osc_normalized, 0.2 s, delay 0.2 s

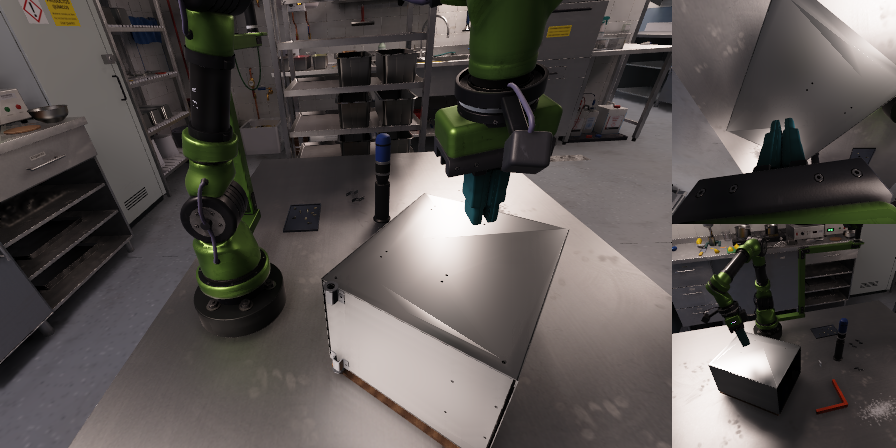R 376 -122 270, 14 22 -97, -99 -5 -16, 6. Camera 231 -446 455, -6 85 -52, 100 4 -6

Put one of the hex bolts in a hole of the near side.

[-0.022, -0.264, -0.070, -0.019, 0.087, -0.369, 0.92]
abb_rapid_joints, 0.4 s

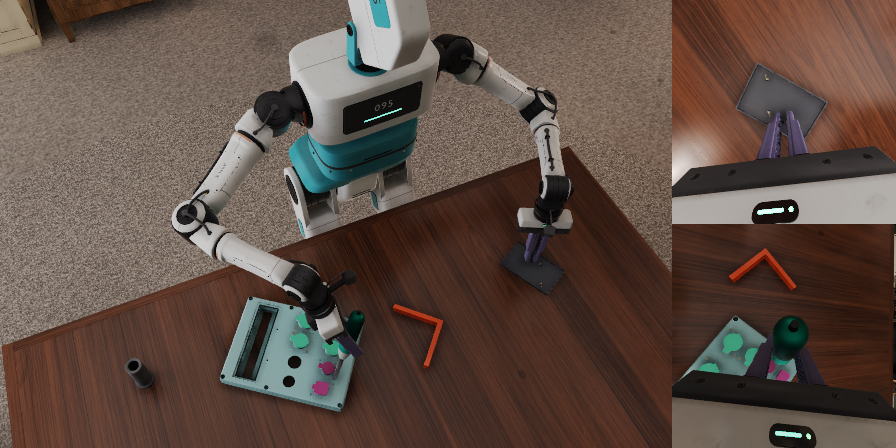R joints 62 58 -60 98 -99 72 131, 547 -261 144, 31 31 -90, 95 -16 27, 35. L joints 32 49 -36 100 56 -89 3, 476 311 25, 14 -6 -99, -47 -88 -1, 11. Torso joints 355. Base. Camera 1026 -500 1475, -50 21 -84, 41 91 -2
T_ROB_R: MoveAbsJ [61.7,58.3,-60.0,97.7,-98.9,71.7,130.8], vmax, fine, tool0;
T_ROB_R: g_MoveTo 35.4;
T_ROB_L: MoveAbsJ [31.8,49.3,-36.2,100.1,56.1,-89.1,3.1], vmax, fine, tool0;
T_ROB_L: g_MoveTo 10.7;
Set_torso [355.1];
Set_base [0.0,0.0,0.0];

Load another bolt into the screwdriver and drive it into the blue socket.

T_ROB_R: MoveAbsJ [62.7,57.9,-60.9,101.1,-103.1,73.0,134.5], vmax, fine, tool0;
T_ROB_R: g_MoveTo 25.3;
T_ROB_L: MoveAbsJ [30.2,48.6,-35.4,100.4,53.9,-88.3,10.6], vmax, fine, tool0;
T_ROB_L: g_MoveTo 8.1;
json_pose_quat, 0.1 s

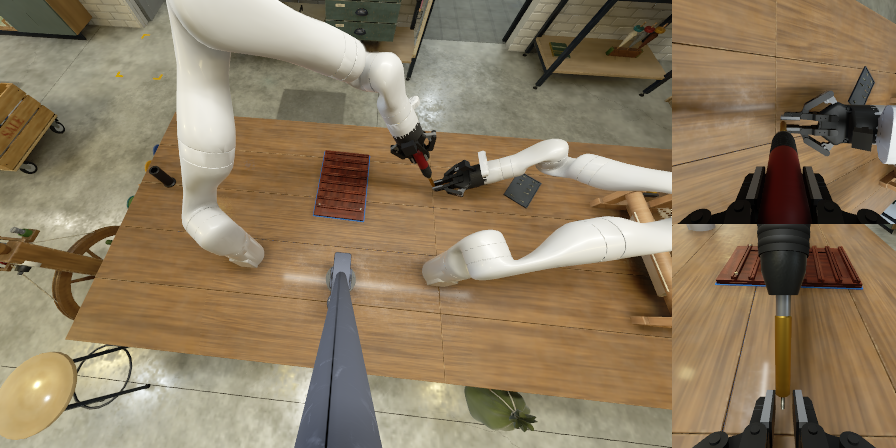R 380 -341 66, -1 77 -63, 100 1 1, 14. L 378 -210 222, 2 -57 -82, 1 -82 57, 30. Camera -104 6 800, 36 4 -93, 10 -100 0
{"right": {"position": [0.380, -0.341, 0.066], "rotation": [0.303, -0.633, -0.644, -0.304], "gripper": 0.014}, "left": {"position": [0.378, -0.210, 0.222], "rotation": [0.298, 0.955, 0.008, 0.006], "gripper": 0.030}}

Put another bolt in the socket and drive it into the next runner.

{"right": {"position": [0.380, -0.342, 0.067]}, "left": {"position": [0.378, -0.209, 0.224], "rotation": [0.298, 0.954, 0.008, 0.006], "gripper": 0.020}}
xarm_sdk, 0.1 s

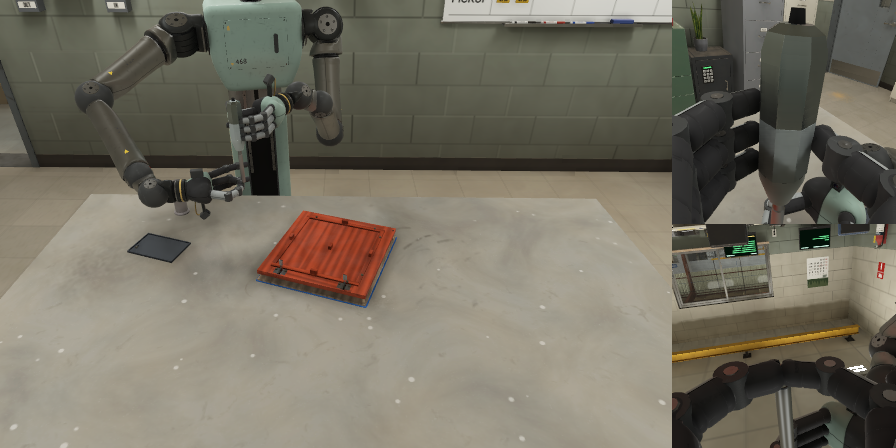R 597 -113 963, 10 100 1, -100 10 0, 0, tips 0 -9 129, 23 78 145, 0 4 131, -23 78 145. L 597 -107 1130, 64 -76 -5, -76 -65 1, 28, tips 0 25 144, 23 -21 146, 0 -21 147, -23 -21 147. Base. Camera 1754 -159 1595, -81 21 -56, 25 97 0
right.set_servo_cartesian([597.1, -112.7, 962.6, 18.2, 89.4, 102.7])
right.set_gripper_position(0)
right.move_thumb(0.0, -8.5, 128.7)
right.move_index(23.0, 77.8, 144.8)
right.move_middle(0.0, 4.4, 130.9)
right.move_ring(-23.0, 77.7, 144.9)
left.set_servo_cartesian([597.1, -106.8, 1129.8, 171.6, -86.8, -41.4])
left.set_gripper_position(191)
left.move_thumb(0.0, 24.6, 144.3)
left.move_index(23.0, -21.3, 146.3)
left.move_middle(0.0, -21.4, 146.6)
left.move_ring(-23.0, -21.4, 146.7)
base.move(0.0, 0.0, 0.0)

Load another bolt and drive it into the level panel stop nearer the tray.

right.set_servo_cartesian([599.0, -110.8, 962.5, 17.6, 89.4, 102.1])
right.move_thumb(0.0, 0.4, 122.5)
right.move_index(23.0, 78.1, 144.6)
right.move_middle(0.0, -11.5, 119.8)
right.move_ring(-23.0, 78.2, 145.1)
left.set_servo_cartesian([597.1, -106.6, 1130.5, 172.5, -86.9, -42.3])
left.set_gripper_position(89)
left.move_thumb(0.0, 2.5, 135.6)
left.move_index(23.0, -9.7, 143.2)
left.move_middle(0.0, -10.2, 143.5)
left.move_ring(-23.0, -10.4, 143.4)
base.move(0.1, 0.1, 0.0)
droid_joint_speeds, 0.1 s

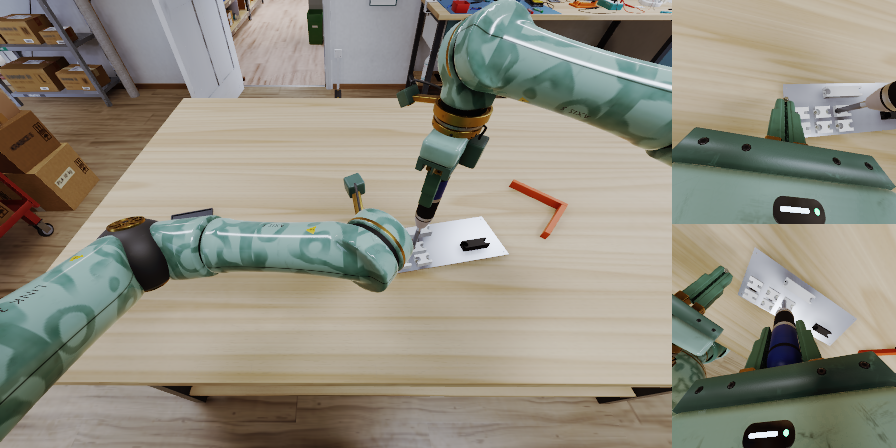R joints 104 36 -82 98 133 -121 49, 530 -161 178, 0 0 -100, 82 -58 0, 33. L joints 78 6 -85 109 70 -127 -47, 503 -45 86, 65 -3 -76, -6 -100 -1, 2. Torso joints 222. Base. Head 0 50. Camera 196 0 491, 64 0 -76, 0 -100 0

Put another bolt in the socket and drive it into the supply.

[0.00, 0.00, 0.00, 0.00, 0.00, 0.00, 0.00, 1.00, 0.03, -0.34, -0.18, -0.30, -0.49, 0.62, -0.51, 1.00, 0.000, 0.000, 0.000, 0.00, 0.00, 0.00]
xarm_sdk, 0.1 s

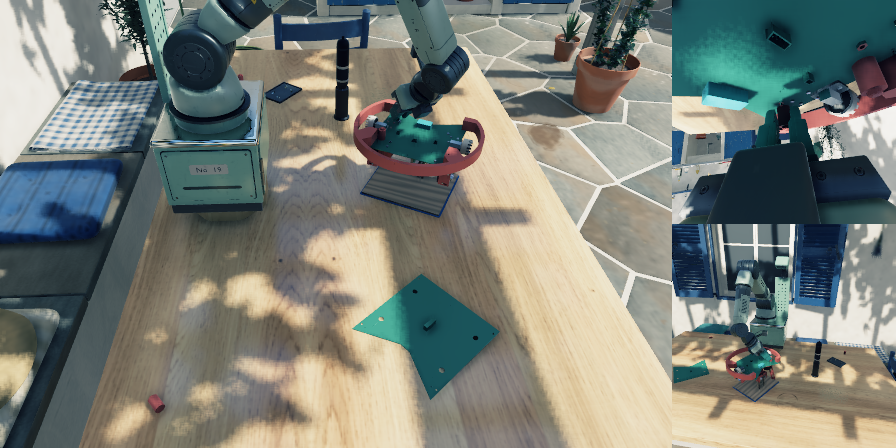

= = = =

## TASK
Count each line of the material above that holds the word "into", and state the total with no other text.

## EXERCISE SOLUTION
4